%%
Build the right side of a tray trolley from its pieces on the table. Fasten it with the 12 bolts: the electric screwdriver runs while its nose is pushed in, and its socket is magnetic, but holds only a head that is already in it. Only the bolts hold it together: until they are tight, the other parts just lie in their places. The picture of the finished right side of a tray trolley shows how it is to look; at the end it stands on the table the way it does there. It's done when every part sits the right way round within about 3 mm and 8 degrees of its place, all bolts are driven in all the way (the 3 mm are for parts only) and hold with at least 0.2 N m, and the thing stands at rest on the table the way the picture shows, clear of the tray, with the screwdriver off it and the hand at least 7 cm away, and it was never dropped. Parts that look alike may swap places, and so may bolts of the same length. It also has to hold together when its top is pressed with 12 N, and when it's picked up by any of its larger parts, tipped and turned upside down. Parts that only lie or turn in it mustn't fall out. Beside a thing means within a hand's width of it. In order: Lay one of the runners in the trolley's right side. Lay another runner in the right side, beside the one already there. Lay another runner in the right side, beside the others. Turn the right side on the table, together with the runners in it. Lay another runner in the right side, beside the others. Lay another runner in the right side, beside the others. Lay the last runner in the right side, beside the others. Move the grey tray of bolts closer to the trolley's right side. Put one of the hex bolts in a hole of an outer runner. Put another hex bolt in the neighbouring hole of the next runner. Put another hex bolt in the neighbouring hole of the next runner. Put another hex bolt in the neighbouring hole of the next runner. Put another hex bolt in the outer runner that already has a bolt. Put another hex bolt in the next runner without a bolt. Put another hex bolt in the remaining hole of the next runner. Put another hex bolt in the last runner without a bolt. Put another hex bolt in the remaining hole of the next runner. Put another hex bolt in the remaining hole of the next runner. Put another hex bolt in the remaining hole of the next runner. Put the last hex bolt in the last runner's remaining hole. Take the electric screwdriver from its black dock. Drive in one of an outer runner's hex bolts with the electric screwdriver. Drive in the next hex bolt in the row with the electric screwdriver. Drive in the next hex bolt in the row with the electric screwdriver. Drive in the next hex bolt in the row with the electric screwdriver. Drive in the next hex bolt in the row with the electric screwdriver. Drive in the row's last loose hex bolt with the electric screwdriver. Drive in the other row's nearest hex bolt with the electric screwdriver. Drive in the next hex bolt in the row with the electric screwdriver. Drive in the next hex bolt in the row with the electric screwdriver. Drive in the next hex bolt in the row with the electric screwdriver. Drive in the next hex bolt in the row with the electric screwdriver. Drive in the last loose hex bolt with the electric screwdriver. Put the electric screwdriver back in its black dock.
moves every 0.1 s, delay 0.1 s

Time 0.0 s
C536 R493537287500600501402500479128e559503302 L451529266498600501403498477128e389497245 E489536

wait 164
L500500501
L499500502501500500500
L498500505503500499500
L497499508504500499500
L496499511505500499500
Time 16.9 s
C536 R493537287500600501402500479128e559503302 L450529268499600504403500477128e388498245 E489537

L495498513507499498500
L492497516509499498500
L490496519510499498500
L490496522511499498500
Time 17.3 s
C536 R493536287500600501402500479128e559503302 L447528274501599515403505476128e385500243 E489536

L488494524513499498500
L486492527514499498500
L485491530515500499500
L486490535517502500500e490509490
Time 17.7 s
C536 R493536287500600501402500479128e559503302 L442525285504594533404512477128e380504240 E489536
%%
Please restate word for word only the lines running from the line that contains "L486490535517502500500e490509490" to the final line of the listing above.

L486490535517502500500e490509490
Time 17.7 s
C536 R493536287500600501402500479128e559503302 L442525285504594533404512477128e380504240 E489536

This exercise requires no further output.